Due anni dopo l’orribile carneficina, Mussolini promulgò le leggi razziali che colpivano le famiglie ebree. Alla paura si aggiunse il terrore. Colpí il silenzio di Moravia che nel 1938 fece un viaggio in Grecia con Indro Montanelli e il fratello del gerarca Anfuso, il quale andò ad abitare un piano sotto al suo, in via dell’Oca, nelle vicinanze di piazza del Popolo. Su quei muri, durante il processo a Roatta, figuravano scritte come «Anfuso assassino». Moravia giustificò piú tardi il suo silenzio con la paura che dopo i fratelli Rosselli toccasse alla sua famiglia. Poi giunse un romanzo, Il conformista, che invece di appianarle complicò le cose.

Saltai dalla sedia quando verso la fine del romanzo di Louis-Ferdinand Céline Da un castello all’altro vidi comparire i giovanotti della Cagoule. Si calavano sul volto il cappuccio con i fori negli occhi, quando uccidevano. Il cappuccio assomigliava a quello della cocolla dei frati. Quel romanzo, pubblicato nel 1957, racconta l’umor nero dell’autore, quando si accorge che ormai nessuno piú si occupa di Céline, considerato uno sporco collaborazionista, uno che ha trafficato con i nazisti e ha addirittura, ma non è stato provato, denunciato diversi ebrei ai nazisti che occupavano Parigi. Se la prende in ogni pagina con Mauriac, Sartre e Proust, sostenendo che il suo romanzo piú fortunato, recensito positivamente sia dalla destra che dalla sinistra, il Viaggio, gli aveva portato sfortuna. Soprattutto ci tiene a sottolineare di essere rimasto il medico dei poveri, citando i suoi sacrifici, il nessun guadagno per le sue idee, come invece accadde ad altri. Il fiele di Céline sgorga a fiumi sui personaggi del castello di Sigmaringen, quello degli Hohenzollern, dove si era rifugiato con la sua donna e il gatto Bébert. Faceva il medico, curava i nazisti rinchiusi in quella che aveva tutte le caratteristiche di una prigione. Da un castello all’altro è un romanzo di memoria, pieno di dettagli e allusioni politiche, a volte oscure, a volte chiarissime. Céline era stato in prigione in Danimarca prima della fuga al castello, dove contò piú di mille rifugiati. I cagoulards, a differenza che nel libro di Bandini, vengono dipinti come intellettuali freddi, colti e feroci. La Cagoule si era sciolta dopo qualche anno di attività, ma i suoi animatori dovettero fuggire per sottrarsi alla guerra che stava volgendo contro di loro.

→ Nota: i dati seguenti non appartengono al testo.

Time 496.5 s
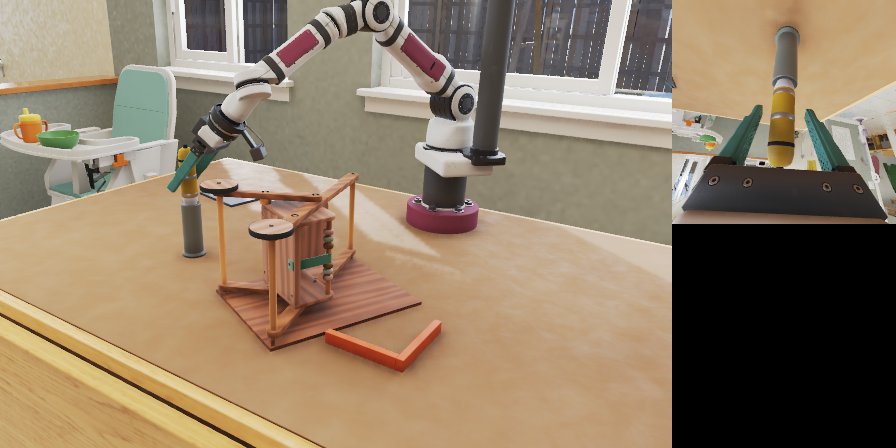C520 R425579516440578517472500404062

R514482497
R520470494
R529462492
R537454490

L’atroce assassinio di suo marito prostrò Marion, che si ammalò di nuovo. Nell’ultimo appartamento parigino si susseguirono giorni angosciosi. Bisognava fuggire al piú presto con tutta la famiglia, nascondere le loro tracce, se non si voleva perdere la vita. La nonna, che non fu informata se non di uno scontro automobilistico, abbracciò la piccola Melina e Andrea e se li portò, come ho detto, a Villars-sur-Ollon. Marion si trattenne a Parigi con il figlio John in uno stato di tremenda frustrazione. La nonna, rimasta sconvolta dal silenzio di Alberto Moravia, scriverà piú tardi nelle sue Memorie: «Non ne so piú nulla da anni, essendosi egli iscritto nel fascismo, o almeno non avendolo piú contrastato, mentre prima era, o pareva, un fervido antifascista. E lo ha fatto per opportunismo o, nell’ipotesi piú benigna, per debolezza».

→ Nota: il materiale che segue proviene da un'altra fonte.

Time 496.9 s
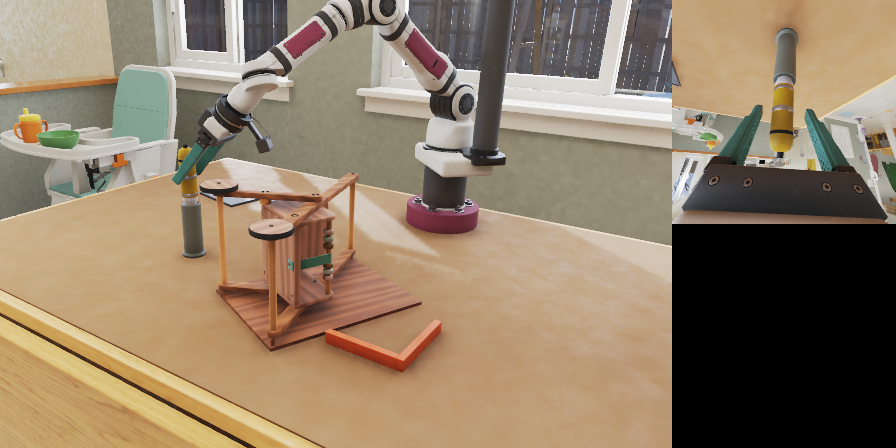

Non era soltanto debolezza, come sappiamo, c’era di mezzo anche il contrasto ideologico. Per Moravia i veri antifascisti erano i comunisti, mentre quelli di Giustizia e Libertà gli parevano degli illusi ottocenteschi, come precisò anche nella sua Vita di Moravia. E le sue lettere alla madre dalla Grecia tentavano inutilmente di rassicurarla. Era con Montanelli e Anfuso, loro li avrebbero protetti. E anche in quell’occasione l’amicizia si era infoltita di conoscenze femminili, che allietarono quella “vitarella” greca.

Le leggi razziali resero impossibile il rientro in Italia dei Rosselli e Marion fece la spola tra Parigi e casa della sorella a Londra, sempre piú malata.